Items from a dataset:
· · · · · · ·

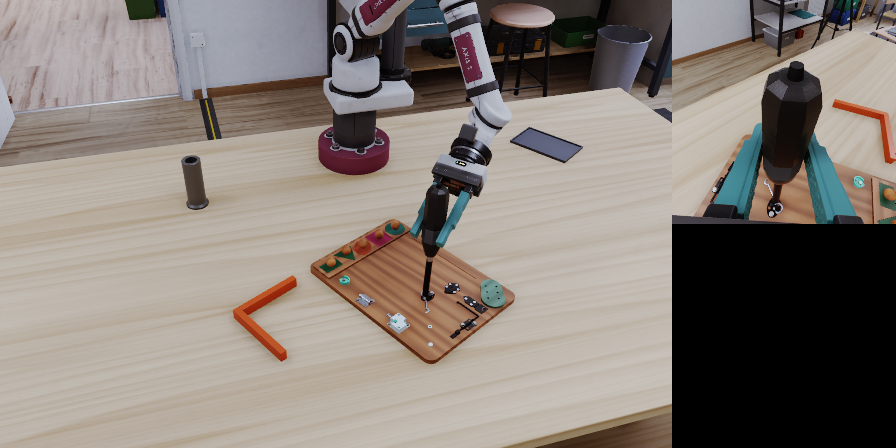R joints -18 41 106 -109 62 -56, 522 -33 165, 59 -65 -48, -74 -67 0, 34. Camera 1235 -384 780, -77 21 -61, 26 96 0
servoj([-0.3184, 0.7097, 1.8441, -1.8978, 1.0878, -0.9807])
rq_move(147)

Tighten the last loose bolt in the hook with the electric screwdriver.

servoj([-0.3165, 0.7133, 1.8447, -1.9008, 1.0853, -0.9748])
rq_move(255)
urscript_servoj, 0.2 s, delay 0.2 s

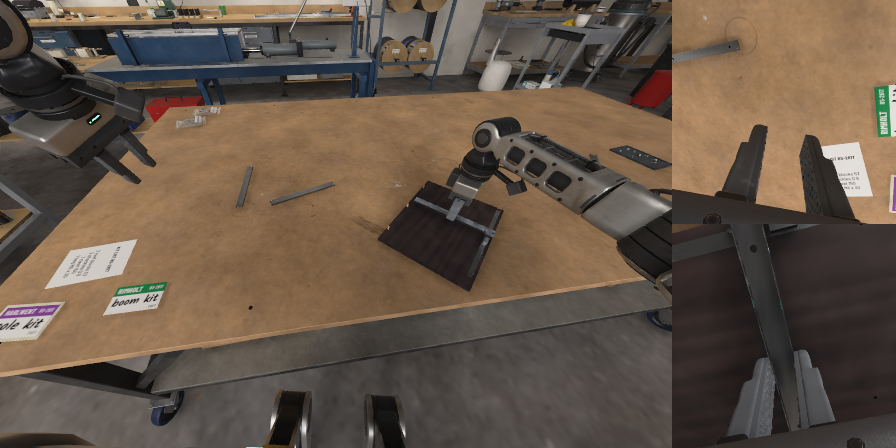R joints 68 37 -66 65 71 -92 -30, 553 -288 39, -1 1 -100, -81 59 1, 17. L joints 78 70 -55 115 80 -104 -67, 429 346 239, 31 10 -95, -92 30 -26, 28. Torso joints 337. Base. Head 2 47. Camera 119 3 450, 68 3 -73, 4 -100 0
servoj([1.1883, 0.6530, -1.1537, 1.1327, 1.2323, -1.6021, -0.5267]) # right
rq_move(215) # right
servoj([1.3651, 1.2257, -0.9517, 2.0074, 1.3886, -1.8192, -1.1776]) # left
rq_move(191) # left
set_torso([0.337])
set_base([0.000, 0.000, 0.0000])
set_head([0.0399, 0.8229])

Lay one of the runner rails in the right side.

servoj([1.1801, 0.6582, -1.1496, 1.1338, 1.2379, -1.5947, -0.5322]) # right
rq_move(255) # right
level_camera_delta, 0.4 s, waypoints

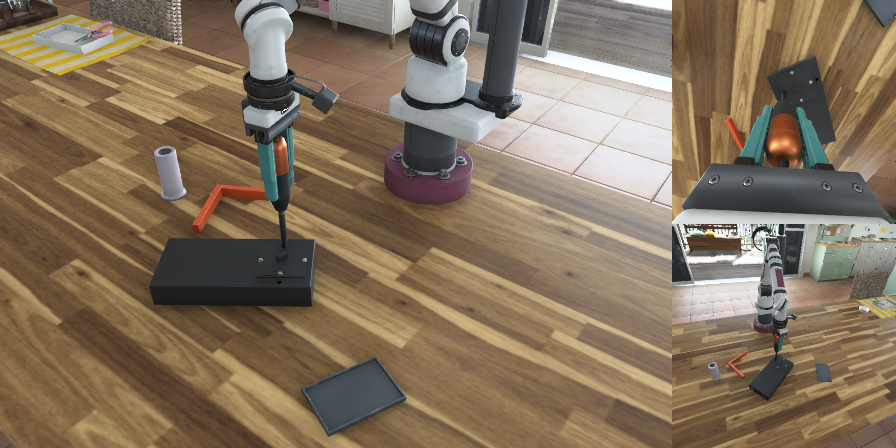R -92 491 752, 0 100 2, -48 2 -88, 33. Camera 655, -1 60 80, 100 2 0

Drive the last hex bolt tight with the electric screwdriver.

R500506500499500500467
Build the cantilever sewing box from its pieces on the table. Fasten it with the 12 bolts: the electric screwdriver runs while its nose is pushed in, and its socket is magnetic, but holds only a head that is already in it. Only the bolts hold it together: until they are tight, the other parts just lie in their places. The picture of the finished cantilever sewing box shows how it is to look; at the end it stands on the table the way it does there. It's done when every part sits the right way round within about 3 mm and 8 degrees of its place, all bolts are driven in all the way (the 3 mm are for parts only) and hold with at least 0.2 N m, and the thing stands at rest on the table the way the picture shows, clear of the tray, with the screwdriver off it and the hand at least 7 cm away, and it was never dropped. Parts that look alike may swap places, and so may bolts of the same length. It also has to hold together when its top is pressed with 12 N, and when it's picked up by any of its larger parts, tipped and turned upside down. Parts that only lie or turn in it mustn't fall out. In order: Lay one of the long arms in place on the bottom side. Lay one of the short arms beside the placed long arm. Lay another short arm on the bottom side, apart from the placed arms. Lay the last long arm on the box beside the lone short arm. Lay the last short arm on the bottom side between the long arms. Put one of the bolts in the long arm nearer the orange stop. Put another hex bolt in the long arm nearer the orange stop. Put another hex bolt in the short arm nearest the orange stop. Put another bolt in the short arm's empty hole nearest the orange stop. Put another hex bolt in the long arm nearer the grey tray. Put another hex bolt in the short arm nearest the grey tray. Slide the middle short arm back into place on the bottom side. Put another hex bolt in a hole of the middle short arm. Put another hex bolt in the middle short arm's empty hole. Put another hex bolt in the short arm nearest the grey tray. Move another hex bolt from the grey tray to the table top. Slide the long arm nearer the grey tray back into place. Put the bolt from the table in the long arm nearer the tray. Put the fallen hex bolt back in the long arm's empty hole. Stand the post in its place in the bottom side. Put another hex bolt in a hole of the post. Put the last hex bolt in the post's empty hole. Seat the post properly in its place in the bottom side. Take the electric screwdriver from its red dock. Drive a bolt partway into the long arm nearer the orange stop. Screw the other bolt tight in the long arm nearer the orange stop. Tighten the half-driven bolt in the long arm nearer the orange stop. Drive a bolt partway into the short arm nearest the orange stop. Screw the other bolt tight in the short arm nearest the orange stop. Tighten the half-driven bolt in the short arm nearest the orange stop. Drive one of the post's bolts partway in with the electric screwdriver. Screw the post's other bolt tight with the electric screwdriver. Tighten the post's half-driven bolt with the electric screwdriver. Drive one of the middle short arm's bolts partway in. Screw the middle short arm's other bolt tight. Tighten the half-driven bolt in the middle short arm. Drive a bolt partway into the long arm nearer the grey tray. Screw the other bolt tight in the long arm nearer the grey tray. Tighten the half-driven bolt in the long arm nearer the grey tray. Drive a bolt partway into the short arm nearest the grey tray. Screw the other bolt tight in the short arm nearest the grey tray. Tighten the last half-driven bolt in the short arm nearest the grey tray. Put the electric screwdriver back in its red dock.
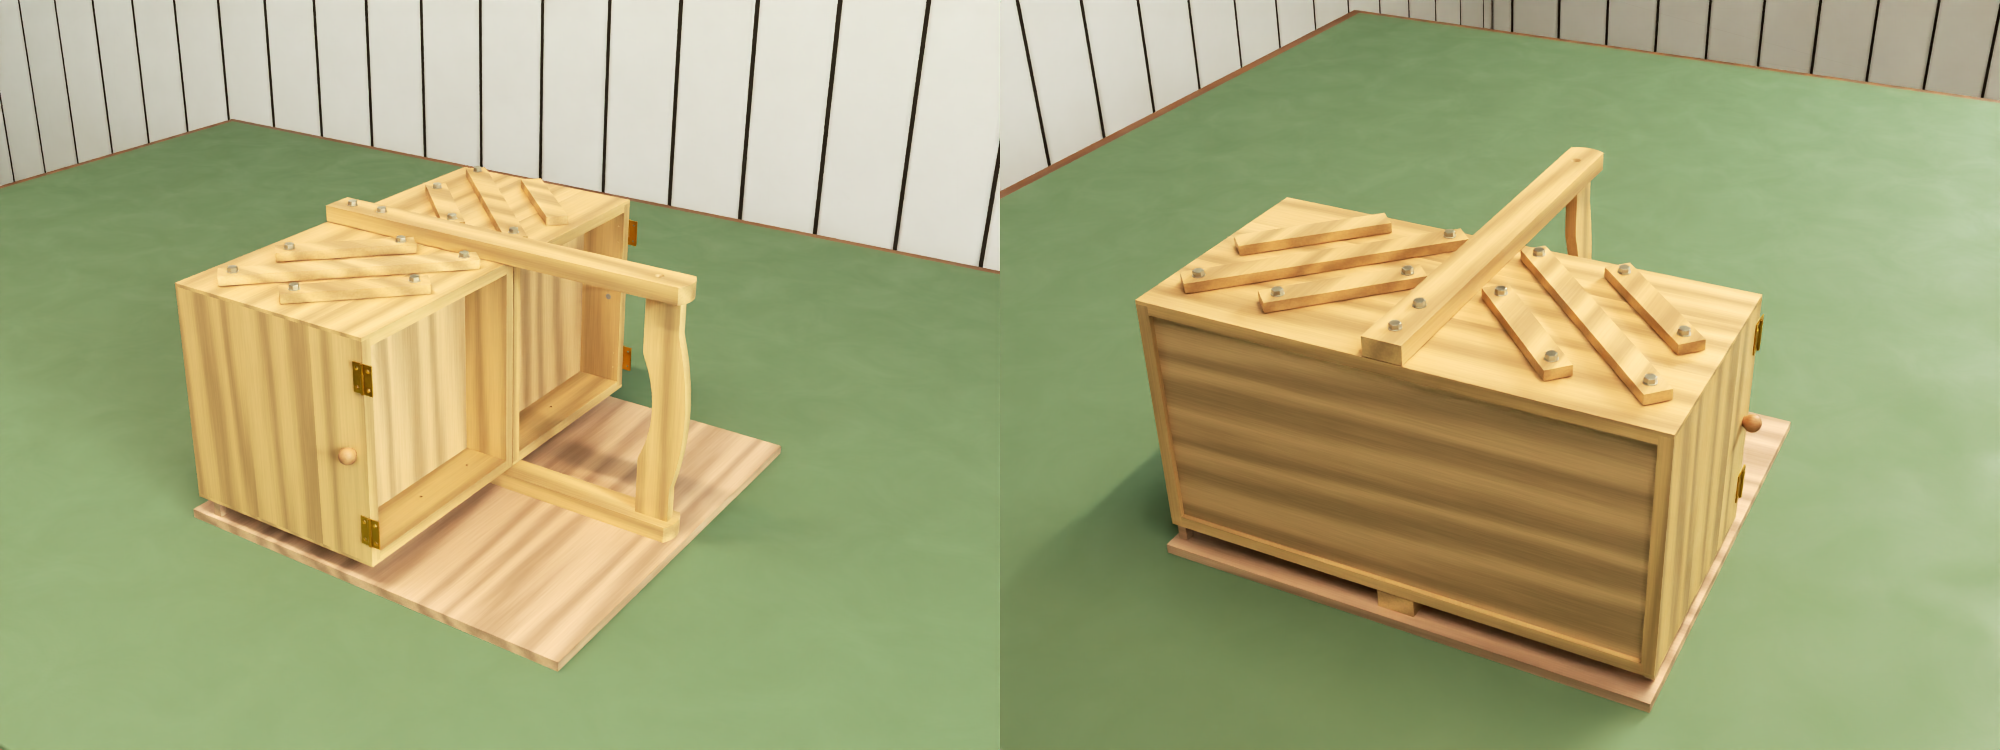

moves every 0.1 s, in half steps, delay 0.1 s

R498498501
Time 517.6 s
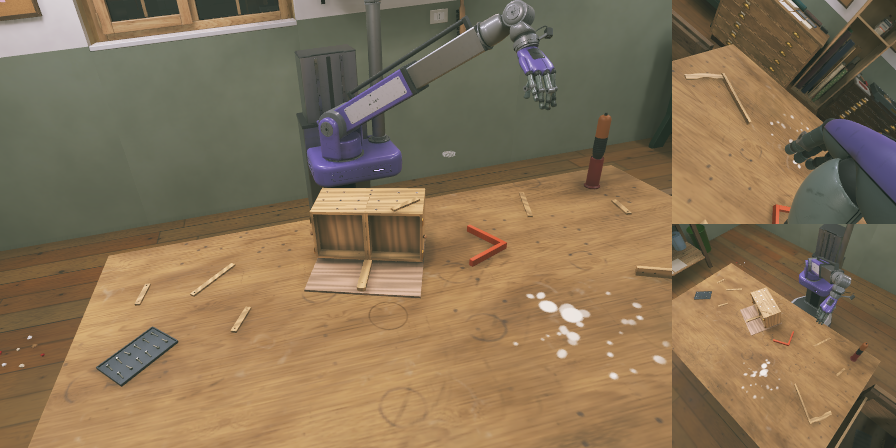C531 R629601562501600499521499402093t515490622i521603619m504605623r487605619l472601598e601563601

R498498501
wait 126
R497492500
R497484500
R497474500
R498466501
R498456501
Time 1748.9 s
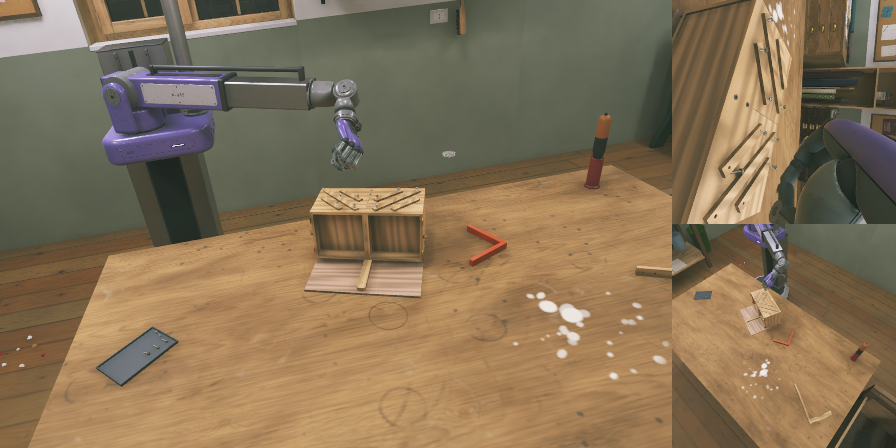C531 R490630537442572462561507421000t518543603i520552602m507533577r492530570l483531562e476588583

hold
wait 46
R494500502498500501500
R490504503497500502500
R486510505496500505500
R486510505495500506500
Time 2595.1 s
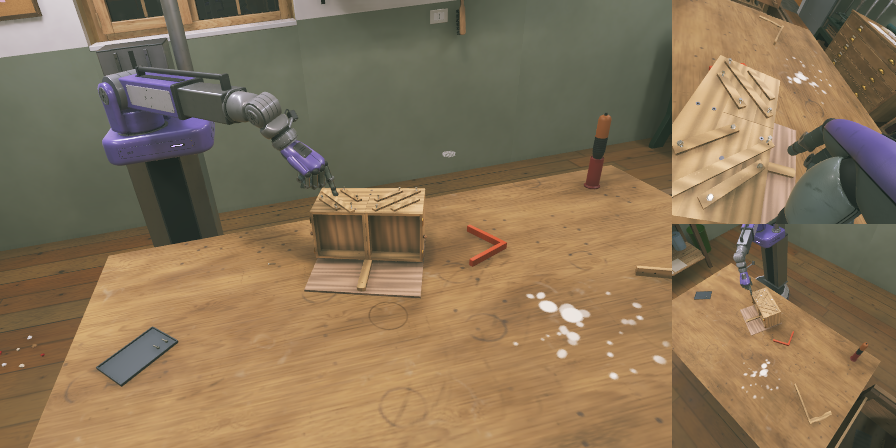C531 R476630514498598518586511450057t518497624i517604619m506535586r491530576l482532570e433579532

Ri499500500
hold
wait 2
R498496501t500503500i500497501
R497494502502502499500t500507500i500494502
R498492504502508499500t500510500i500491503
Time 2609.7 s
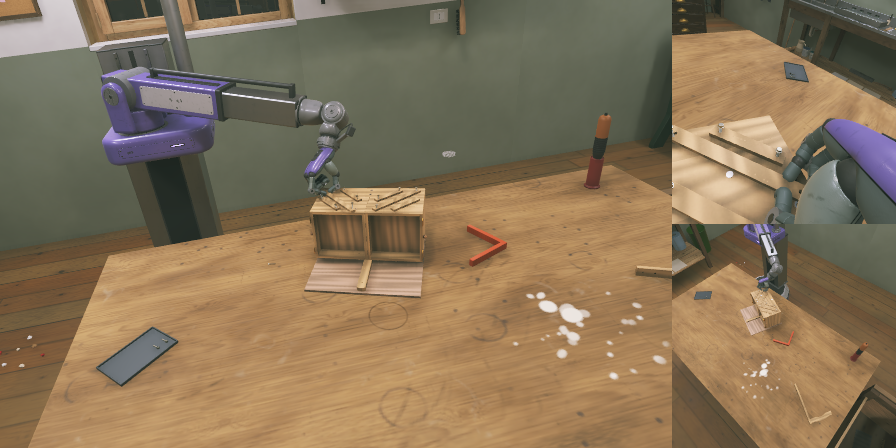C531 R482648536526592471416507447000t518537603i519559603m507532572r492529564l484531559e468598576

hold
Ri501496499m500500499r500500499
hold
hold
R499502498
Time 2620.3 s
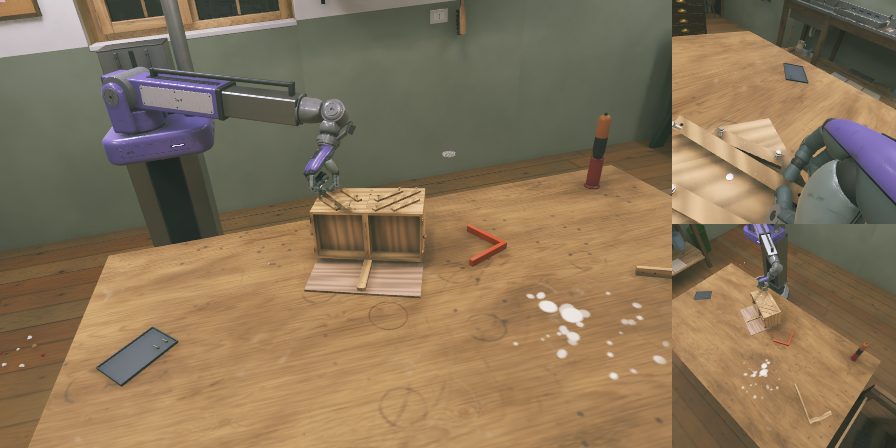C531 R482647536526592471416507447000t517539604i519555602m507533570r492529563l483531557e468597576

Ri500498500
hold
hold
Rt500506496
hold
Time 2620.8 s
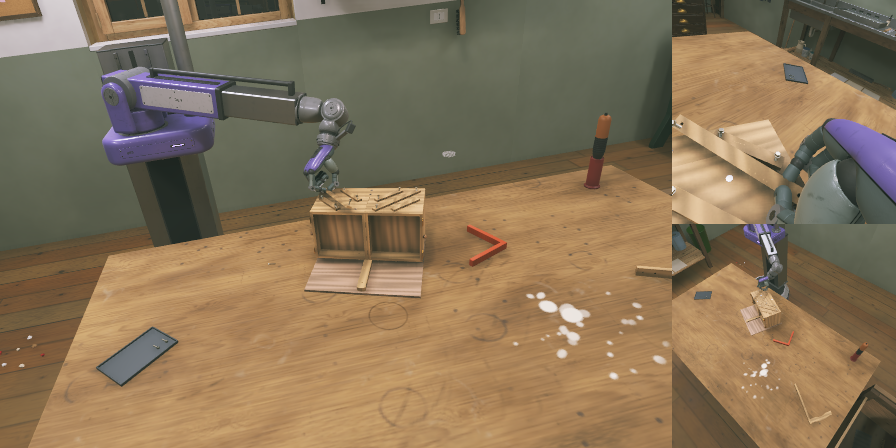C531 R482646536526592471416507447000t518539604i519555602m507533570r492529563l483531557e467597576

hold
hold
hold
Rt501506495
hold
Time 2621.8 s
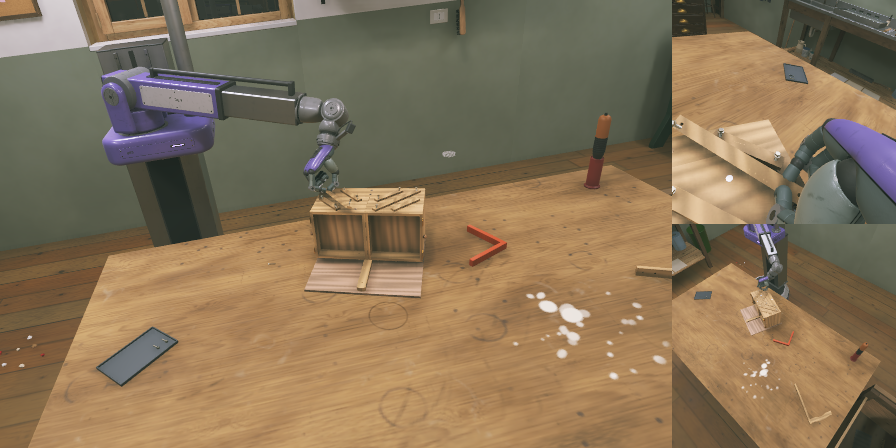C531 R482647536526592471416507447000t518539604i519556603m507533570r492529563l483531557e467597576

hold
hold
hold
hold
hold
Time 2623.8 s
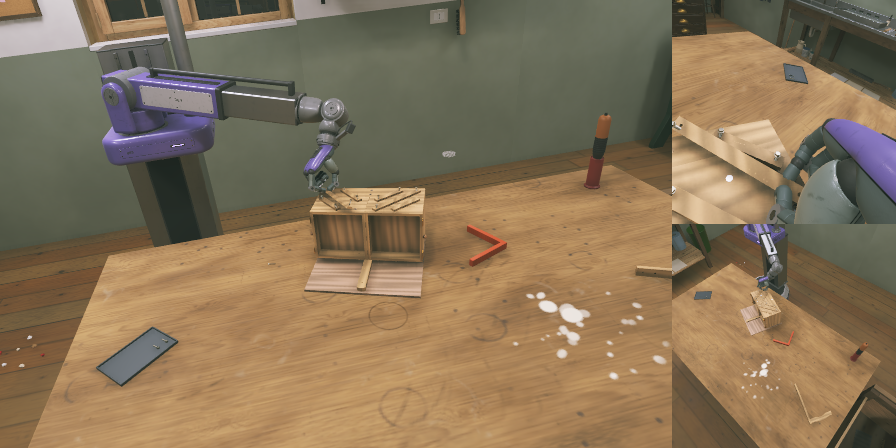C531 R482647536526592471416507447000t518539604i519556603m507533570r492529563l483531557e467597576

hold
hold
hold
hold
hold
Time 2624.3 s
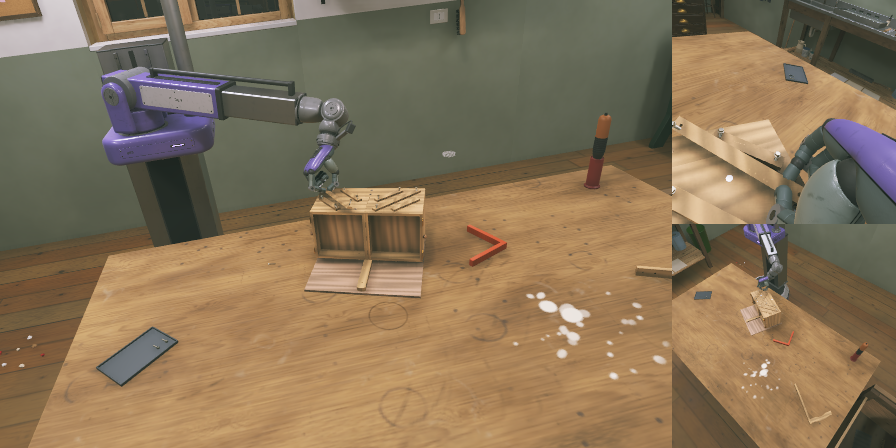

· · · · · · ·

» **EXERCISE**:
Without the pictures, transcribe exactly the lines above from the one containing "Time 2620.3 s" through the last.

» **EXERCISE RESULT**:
Time 2620.3 s
C531 R482647536526592471416507447000t517539604i519555602m507533570r492529563l483531557e468597576

Ri500498500
hold
hold
Rt500506496
hold
Time 2620.8 s
C531 R482646536526592471416507447000t518539604i519555602m507533570r492529563l483531557e467597576

hold
hold
hold
Rt501506495
hold
Time 2621.8 s
C531 R482647536526592471416507447000t518539604i519556603m507533570r492529563l483531557e467597576

hold
hold
hold
hold
hold
Time 2623.8 s
C531 R482647536526592471416507447000t518539604i519556603m507533570r492529563l483531557e467597576

hold
hold
hold
hold
hold
Time 2624.3 s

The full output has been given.